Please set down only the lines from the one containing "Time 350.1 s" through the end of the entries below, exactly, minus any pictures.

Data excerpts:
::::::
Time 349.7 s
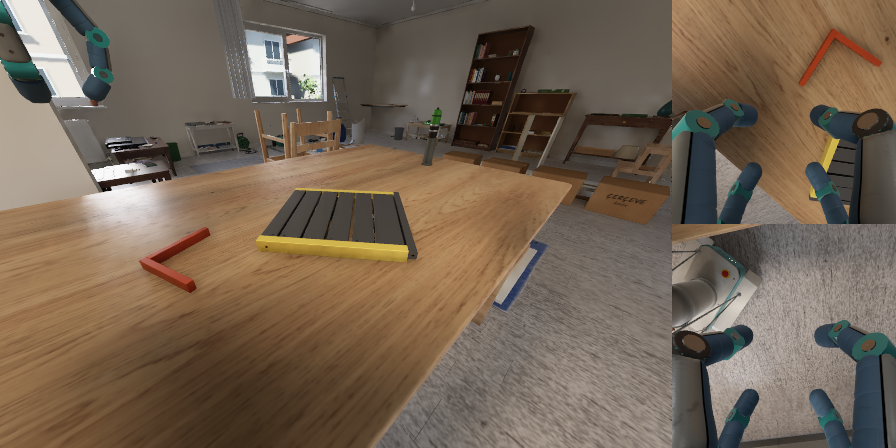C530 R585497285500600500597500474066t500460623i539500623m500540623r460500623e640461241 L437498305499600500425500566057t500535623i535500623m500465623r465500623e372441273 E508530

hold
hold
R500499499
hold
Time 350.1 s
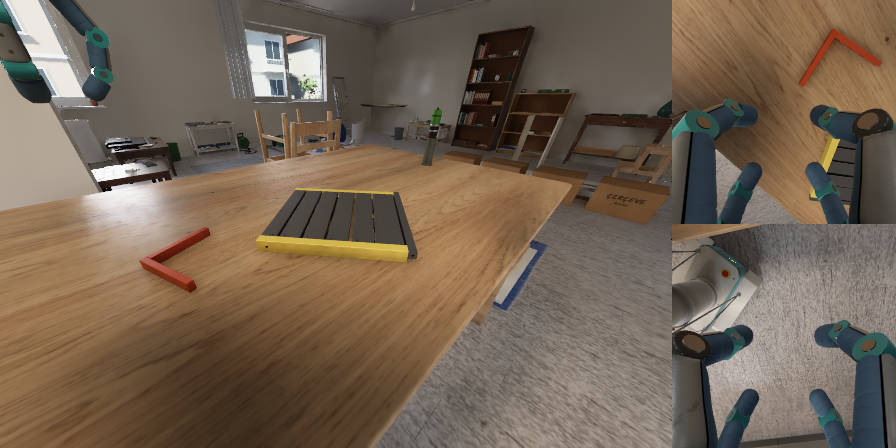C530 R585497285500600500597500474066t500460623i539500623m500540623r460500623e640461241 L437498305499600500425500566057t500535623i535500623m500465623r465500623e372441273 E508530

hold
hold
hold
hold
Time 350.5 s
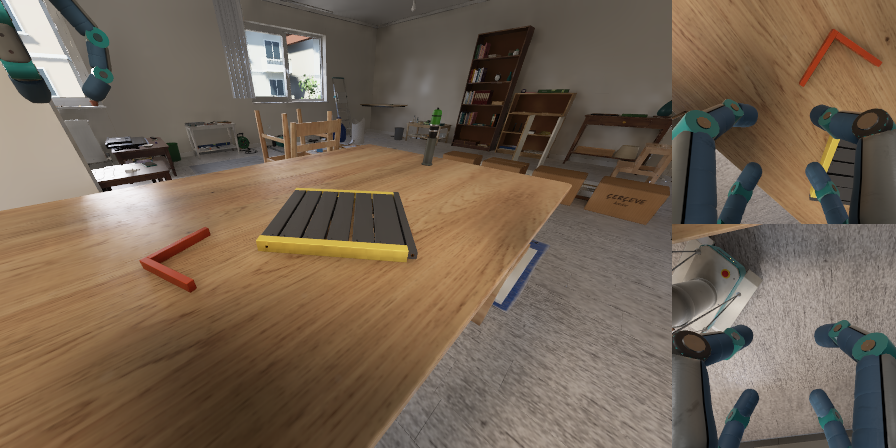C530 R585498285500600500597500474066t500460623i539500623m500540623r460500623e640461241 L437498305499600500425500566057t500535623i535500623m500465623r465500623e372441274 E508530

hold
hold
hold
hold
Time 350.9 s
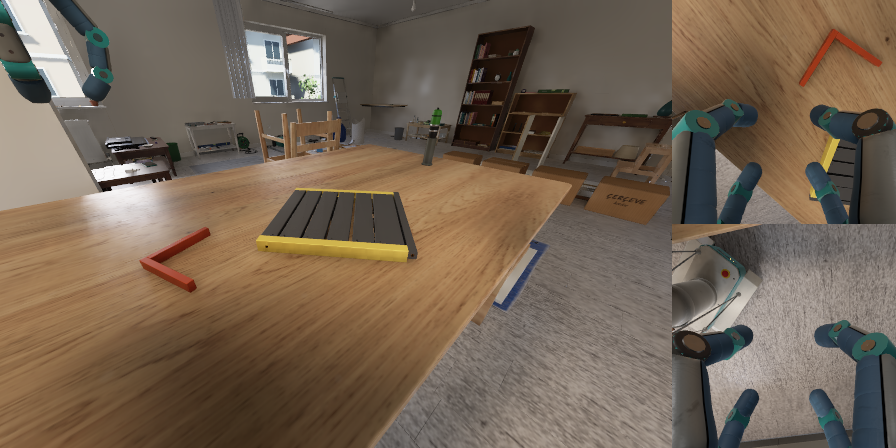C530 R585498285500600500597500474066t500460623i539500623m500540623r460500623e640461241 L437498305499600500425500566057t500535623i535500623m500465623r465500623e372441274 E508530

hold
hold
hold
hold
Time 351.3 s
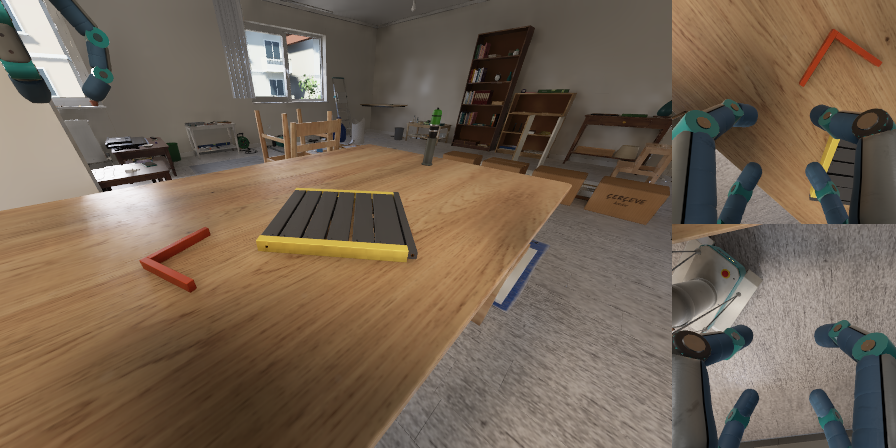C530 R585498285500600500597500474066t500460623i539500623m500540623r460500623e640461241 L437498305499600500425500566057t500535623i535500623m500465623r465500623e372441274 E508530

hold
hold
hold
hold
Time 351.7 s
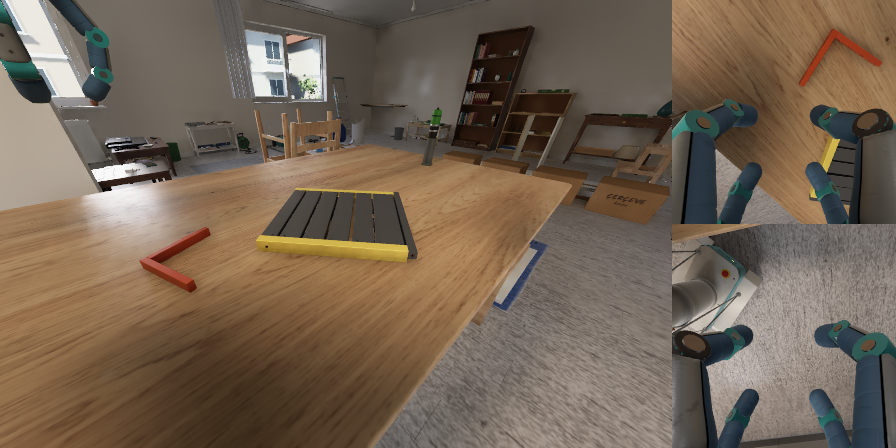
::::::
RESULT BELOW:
Time 350.1 s
C530 R585497285500600500597500474066t500460623i539500623m500540623r460500623e640461241 L437498305499600500425500566057t500535623i535500623m500465623r465500623e372441273 E508530

hold
hold
hold
hold
Time 350.5 s
C530 R585498285500600500597500474066t500460623i539500623m500540623r460500623e640461241 L437498305499600500425500566057t500535623i535500623m500465623r465500623e372441274 E508530

hold
hold
hold
hold
Time 350.9 s
C530 R585498285500600500597500474066t500460623i539500623m500540623r460500623e640461241 L437498305499600500425500566057t500535623i535500623m500465623r465500623e372441274 E508530

hold
hold
hold
hold
Time 351.3 s
C530 R585498285500600500597500474066t500460623i539500623m500540623r460500623e640461241 L437498305499600500425500566057t500535623i535500623m500465623r465500623e372441274 E508530

hold
hold
hold
hold
Time 351.7 s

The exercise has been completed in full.